Spazio This Informazione è una nuova rubrica pensata per celebrare  il popolare  giornalino bagnolese degli anni Novanta. Il This Informazione ha rappresentato un punto di svolta per il nostro paese, per la prima volta un gruppo di giovani si è messo in gioco raccontando le vicende di Bagnoli realizzando un giornale pungente, spesso irriverente che non ha avuto paura di mettere nero su bianco i pregi e i difetti del nostro paese. Il This è stata la voce dei giovani bagnolesi, una voce nuova,  diversa dai soliti fogli di propaganda dei partiti. 

A trent’anni dalla sua nascita vogliamo celebrarlo con uno spazio dove pubblicheremo un articolo ad ogni uscita del giornale. Iniziamo questo viaggio fra le pagine ingiallite dal tempo con un articolo sulle condizioni critiche del lago a dimostrazione che il tempo passa ma i problemi sono sempre gli stessi. Buona lettura. GT


SOS lago

Si sospetta un alto tasso d’inquinamento, e pertanto è urgente un’analisi al più presto possibile. Il comune ha finalmente preso in considerazione il problema del lago; verificando le condizioni disastrose che noi ragazzi del This abbiamo più volte denunciato e sembra che a questo punto siano stati presi i primi provvedimenti che, speriamo, non seguano la stessa lentezza di tutti gli altri. Sono stati stanziati 173 milioni (60 dalla Provincia e il resto dalla Regione).

Il progetto prevede:

  • Recinzione del lago;
  • Tre pompe che ossigenano l’acqua;
  • Realizzazione di pozzi che portino acqua al lago.

Urge a questo punto, un’immediata analisi delle acque per verificare il loro stato di inquinamento, visto che camminare lungo le sponde del lago non è una passeggiata gradevole, non è bello né salutare calpestare pesci in putrefazione o vedere altri galleggiare insieme a buste, pezzi di plastica e oggetti vari.
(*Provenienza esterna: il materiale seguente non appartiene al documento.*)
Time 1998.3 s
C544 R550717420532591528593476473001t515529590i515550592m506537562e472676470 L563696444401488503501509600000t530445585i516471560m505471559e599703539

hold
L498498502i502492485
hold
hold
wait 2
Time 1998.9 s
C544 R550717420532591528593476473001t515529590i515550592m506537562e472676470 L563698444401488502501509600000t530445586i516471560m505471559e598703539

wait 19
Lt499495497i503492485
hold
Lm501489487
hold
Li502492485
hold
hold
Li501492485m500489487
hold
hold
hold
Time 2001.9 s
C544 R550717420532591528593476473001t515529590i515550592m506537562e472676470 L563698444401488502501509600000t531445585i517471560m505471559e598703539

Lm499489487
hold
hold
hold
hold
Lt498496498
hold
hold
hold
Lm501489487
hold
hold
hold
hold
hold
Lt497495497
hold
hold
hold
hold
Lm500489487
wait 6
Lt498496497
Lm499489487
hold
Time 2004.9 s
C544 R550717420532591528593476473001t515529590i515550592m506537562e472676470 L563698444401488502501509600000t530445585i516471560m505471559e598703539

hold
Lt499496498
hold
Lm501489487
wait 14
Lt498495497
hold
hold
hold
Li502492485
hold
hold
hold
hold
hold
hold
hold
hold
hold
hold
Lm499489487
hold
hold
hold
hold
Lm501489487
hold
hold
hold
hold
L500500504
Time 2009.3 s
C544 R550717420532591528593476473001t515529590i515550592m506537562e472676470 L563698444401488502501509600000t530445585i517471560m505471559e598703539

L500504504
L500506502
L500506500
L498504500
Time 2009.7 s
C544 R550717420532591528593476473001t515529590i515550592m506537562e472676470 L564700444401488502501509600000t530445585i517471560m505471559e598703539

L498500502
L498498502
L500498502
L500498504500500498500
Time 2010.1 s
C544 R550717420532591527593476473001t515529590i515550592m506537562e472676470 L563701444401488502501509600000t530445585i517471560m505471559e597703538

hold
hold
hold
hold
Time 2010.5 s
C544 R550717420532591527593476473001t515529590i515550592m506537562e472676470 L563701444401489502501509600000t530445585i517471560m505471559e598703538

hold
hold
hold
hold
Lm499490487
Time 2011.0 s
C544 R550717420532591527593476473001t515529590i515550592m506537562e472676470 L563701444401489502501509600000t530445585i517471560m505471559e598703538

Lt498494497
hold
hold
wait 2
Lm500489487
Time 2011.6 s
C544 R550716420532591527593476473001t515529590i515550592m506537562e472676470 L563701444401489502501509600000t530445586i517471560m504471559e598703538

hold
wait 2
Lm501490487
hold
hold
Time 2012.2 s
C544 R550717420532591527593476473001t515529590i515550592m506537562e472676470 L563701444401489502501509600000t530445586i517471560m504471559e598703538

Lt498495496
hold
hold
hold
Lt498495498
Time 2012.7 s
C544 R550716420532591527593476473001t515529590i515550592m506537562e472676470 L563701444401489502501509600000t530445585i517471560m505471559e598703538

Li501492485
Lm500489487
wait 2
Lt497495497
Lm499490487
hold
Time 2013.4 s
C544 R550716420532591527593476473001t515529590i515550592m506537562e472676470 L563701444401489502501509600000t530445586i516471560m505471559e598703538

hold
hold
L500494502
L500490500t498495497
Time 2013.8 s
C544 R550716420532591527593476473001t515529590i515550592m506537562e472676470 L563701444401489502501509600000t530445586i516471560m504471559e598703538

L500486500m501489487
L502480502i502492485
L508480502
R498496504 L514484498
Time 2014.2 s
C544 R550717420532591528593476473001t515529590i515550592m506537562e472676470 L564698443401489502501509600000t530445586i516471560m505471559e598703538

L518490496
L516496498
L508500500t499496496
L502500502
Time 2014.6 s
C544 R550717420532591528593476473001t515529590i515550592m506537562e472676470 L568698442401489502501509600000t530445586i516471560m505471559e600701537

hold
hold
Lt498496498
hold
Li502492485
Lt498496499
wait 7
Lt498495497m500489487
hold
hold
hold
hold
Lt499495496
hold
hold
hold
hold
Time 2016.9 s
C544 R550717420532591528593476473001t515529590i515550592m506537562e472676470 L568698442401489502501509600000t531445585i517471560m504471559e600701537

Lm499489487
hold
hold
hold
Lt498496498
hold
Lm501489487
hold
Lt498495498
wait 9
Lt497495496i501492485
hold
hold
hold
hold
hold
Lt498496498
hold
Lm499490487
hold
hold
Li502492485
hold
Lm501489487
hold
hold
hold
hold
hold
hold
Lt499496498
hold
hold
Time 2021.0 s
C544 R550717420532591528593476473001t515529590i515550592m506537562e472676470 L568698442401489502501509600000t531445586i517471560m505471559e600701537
Non è neppure semplice definire il colore che ormai ha assunto il lago, sul quale si è formata una patina di grasso, che lo rende “qualcosa” che va tra una pozzanghera e uno stagno. Per non parlare poi del cattivo odore che si sente se ci si cammina intorno… non sarebbe, certo difficile prendersi una malattia. Ma la colpa di tutto questo di chi è? Di tutti noi.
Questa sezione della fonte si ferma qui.